Segmentation Functionality#

Descriptions of the basic functions are given below.

Function descriptions:

segmentation.segmentation(normalizedTypicalPeriods, noSegments, timeStepsPerPeriod, representationMethod=None, representationDict=None, distributionPeriodWise=True)[source]#

Agglomerative clustering of adjacent time steps within a set of typical periods in order to further reduce the temporal resolution within typical periods and to further reduce complexity of input data.

Parameters:
  • normalizedTypicalPeriods (pandas DataFrame) – MultiIndex DataFrame containing the typical periods as first index, the time steps within the periods as second index and the attributes as columns.

  • noSegments (integer) – Number of segments in which the typical periods should be subdivided - equivalent to the number of inner-period clusters.

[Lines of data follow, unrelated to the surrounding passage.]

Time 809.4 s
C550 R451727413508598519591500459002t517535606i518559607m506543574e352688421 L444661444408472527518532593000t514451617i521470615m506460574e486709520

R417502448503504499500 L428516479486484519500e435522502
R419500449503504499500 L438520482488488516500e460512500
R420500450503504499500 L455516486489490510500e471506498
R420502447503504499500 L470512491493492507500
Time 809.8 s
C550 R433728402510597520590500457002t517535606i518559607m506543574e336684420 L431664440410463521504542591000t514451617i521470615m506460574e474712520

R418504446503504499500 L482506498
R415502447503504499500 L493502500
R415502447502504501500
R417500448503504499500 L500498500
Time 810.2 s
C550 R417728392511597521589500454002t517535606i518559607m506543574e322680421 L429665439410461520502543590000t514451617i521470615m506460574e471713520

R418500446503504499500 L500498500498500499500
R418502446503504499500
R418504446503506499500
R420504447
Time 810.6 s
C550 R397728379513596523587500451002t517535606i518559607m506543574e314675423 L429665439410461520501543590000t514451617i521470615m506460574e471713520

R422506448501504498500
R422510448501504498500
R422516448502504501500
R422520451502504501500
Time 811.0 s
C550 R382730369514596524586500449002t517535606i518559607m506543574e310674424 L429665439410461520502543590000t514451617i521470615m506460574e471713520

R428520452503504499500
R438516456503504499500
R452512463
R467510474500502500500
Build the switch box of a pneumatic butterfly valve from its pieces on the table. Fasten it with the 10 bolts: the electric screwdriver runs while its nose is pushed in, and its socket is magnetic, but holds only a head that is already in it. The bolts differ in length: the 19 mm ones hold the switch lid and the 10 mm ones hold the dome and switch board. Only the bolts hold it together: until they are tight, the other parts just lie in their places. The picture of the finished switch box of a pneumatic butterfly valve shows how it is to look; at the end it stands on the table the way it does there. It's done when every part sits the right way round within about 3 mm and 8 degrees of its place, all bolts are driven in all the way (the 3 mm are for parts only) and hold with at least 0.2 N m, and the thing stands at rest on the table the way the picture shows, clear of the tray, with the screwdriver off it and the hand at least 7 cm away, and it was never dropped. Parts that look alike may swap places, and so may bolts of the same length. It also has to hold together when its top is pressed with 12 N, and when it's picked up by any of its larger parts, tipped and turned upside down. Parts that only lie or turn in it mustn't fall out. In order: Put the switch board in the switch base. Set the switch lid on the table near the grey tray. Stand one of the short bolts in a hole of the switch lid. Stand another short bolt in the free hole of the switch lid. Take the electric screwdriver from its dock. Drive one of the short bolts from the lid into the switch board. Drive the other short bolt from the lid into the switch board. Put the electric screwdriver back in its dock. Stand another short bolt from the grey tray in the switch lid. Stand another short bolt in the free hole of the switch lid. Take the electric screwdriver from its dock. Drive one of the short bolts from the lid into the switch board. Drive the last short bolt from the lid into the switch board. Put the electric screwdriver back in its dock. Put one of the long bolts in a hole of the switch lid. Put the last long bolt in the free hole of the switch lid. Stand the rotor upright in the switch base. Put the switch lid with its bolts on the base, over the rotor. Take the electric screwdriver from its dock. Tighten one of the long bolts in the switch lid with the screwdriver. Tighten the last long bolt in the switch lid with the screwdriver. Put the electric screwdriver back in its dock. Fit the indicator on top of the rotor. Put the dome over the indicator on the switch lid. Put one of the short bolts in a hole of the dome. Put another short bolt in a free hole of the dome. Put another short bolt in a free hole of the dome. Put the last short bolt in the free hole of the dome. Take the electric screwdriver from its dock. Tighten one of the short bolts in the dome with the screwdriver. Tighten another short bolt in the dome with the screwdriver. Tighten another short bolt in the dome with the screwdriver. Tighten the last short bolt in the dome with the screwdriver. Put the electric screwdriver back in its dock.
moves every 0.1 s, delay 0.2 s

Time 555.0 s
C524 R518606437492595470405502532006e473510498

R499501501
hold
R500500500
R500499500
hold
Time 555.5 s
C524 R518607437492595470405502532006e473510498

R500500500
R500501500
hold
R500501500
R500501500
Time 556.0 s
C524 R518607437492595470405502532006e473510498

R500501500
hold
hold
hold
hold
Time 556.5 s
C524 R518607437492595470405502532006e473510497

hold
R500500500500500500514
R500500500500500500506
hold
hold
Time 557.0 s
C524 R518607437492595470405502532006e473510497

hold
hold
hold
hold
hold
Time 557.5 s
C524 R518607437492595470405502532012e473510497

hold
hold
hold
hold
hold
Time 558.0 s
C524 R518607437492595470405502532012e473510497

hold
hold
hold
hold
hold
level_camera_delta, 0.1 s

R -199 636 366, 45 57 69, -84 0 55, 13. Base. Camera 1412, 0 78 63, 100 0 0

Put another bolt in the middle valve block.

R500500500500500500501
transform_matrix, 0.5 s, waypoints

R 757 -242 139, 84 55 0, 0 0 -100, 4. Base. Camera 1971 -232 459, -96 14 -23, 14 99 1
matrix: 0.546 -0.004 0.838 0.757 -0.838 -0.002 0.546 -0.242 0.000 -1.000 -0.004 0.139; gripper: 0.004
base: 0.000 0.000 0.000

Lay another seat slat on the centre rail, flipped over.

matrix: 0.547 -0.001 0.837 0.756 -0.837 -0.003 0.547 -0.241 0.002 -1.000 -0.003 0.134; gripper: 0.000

  • timeStepsPerPeriod (integer) – Number of time steps per period

Returns:

  • segmentedNormalizedTypicalPeriods (pandas DataFrame) – MultiIndex DataFrame similar to normalizedTypicalPeriods but with segments instead of time steps. Moreover, two additional index levels define the length of each segment and the time step index at which each segment starts.

  • predictedSegmentedNormalizedTypicalPeriods (pandas DataFrame) – MultiIndex DataFrame with the same shape of normalizedTypicalPeriods, but with overwritten values derived from segmentation used for prediction of the original periods and accuracy indicators.